I’m excited and proud to announce today that Datagen has closed $50M in Series B financing led by our new investor Andy Vitus from Scale Venture Partners, with participation from our existing investors TLV Partners, Viola Ventures and Spider Capital. Additional investors taking part in the round include financial funds Vintage IP, Viola Growth and others. Thank you to Scale Venture Partners and to all our investors whose belief in us enables us to substantially accelerate our growth with our total funding reaching $70m to date, and to take the data market for Computer Vision AI by storm.
When we first started Datagen back in 2018, Gil, my partner and Datagen CTO, and I had a vision of teaching AI to see the world through AI-powered 3D simulations. We knew that performance increases with data in the deep learning era, and that manual data acquisition is the #1 bottleneck holding the industry back from expediting orders of magnitude faster. Thanks to the traction we presented, alongside our broad market understanding and maturity, we secured $18.5M in funding exactly 11 months ago.
In these past 11 months, there were unbelievable leaps in Datagen’s traction, going hand-in-hand with the trend the industry has experienced. Our conversations with customers and domain experts have changed from ‘explain to me what synthetic data is’ to ‘how can I solve my tasks with synthetic data’. We no longer have to show the value of synthetic data to our customers, instead, they come to us to share their success stories.
And the progress this market has made ever since is simply enormous.

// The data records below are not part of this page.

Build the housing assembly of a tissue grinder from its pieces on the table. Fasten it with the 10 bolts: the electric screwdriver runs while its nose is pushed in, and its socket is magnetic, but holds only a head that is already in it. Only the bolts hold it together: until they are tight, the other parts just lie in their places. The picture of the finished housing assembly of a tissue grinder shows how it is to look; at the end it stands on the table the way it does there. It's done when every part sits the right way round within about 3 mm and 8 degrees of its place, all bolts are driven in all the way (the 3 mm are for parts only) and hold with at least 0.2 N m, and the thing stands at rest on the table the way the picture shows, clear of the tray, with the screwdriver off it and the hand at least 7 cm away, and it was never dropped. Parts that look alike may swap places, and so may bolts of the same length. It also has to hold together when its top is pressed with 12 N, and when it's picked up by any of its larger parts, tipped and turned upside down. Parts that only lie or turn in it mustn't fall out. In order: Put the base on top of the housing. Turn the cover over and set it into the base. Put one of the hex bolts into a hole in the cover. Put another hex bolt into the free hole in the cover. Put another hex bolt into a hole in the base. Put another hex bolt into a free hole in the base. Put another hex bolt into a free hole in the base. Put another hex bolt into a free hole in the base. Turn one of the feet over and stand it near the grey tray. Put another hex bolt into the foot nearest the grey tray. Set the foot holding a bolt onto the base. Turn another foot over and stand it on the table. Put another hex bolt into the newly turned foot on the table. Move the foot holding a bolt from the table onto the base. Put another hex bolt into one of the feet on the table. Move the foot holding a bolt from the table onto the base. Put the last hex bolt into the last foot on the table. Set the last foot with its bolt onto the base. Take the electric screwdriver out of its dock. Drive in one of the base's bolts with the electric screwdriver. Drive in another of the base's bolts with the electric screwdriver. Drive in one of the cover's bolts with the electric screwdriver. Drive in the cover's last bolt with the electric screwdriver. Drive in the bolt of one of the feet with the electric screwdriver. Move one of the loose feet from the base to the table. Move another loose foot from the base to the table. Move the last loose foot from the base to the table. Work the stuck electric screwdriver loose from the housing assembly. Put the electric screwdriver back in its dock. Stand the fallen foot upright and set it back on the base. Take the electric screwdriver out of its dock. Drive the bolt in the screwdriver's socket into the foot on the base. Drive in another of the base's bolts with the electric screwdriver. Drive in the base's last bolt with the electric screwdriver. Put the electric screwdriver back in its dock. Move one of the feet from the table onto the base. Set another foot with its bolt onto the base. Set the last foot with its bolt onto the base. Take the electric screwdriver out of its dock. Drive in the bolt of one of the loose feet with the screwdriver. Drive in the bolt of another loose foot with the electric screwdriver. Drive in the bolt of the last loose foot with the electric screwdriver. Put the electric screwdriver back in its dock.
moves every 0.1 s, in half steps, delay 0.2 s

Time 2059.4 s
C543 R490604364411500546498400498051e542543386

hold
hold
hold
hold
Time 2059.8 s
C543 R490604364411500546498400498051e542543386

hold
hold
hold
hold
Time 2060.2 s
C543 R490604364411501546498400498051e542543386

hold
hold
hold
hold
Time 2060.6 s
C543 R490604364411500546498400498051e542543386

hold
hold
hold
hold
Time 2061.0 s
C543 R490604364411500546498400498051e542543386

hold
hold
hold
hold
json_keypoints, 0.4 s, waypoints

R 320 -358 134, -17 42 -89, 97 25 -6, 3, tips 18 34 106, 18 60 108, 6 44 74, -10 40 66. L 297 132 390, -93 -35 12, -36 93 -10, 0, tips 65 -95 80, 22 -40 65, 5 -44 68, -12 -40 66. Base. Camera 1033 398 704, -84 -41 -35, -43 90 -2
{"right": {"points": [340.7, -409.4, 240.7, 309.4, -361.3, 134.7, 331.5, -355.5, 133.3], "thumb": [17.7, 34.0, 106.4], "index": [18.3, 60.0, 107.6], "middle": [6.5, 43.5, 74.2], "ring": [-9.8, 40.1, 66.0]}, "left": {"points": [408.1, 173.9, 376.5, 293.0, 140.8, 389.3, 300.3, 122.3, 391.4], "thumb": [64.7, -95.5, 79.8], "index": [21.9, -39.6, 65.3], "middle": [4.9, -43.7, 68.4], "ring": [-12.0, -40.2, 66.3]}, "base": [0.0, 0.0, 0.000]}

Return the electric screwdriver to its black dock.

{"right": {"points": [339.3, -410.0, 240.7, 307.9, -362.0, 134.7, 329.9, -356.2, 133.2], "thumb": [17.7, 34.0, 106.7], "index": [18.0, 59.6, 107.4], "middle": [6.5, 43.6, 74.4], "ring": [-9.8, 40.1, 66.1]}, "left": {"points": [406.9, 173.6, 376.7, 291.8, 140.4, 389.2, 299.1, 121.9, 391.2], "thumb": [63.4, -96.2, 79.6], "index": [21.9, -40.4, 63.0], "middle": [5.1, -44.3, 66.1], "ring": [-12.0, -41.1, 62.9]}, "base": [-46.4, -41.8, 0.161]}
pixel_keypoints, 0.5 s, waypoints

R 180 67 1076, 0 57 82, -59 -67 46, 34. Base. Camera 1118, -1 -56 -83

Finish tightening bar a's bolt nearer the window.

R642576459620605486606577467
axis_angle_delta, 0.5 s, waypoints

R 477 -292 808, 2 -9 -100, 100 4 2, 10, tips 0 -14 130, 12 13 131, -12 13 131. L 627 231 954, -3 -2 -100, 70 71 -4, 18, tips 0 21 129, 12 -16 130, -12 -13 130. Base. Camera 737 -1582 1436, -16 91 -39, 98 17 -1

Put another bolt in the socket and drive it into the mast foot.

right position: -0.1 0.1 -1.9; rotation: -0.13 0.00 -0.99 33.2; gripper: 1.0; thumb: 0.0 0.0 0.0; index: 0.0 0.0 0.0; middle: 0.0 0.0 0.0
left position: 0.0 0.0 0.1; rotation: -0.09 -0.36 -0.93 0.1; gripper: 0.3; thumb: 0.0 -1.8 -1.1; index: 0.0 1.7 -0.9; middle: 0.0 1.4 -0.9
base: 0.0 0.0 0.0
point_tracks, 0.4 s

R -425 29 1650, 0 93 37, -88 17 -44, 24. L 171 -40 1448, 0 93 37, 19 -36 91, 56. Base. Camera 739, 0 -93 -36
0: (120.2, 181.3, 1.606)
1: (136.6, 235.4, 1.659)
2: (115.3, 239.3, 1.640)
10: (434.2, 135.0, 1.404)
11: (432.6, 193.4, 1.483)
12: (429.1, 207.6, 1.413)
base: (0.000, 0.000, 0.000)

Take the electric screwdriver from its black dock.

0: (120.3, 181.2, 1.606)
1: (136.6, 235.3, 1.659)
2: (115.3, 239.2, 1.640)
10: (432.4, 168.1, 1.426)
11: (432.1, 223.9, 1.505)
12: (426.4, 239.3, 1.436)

According to Anthony Goldbloom and Gartner, the future of data is simulation. Goldbloom, the founder and CEO of Kaggle, says that “Synthetic data is an incredibly promising way to increase dataset size and diversity and allow us to build stronger models across all computer vision use cases.” Gartner predicts that by 2024, “60% of the data generated will be synthetic data” and “that it will completely overshadow real data in AI models” by 2030.
Datagen is also leading the way for a new paradigm of AI development – Data-as-Code. Data-as-Code is to data what Infrastructure-as-Code is to infrastructure: It turns heavy operational processes into a seamless, easy-to-control programmable interface. Even more importantly, it’s an approach that data scientists and AI engineers are eagerly adopting.
With synthetic data, the training data is just an artifact of running code. The users gain full control over the content of their data and managing it becomes just as easy as managing code. Essentially, synthetic data means that AI models can be the product of pure code. Thus, Data-as-Code becomes an enabler for data-centric AI and a way to manage data programmatically in one unified streamline.
Synthetic data is not just another type of data, combined with additional streams of data it will create better-performing ML models. Synthetic data is the new generation of data for AI. As Datagen’s product and technology matures, we see an increasing number of use cases addressed and solved exclusively using simulation and synthetically generated data. This is a strong signal that a new way of developing AI models is already here, changing the way we bring Computer Vision applications to production.
Datagen will continue to unlock the potential of visual AI and be a trusted advisor for our Fortune 500 customers to develop their future products in the worlds of AR/VR/Metaverse, in-cabin vehicle safety, security, robotics, IoT security and more.
I always say to our team that Datagen is not about the code we develop or the product we build. Datagen is about people. And amongst the different types of DNAs companies build, at Datagen we’ve genuinely been proving that top-performing companies can be built in healthy ways, without compromising on culture, respect and personal growth mindset. People here want their colleagues to succeed as their top priority, which creates an extraordinary work environment and very special connections. When our people are happy, communicating and balanced – the organization overperforms as a whole.
Andy Vitus, Partner at Scale VP, who brings years of experience as an engineer, an entrepreneur and an investor, joins us on this journey and infuses substantial industry knowledge in creating products that developers love.
Andy sums it up like this – “As we enter a new, data-centric age of machine learning, a streamlined, operationalized data pipeline is poised to be the most lucrative piece of the machine learning puzzle, this is why we are placing our bets on Datagen, who is creating a complete CV stack that will propel advancements in AI — fundamentally transforming the way computer vision applications are developed and tested. The potential impact of what Datagen has to offer, across a broad range of applications, is staggering.”
We’re lucky to have investors on board who understand the future of AI and are thankful to have them on this journey with us.
Onward and upward!
Ofir Zuk (Chakon) is the co-founder and CEO of Datagen.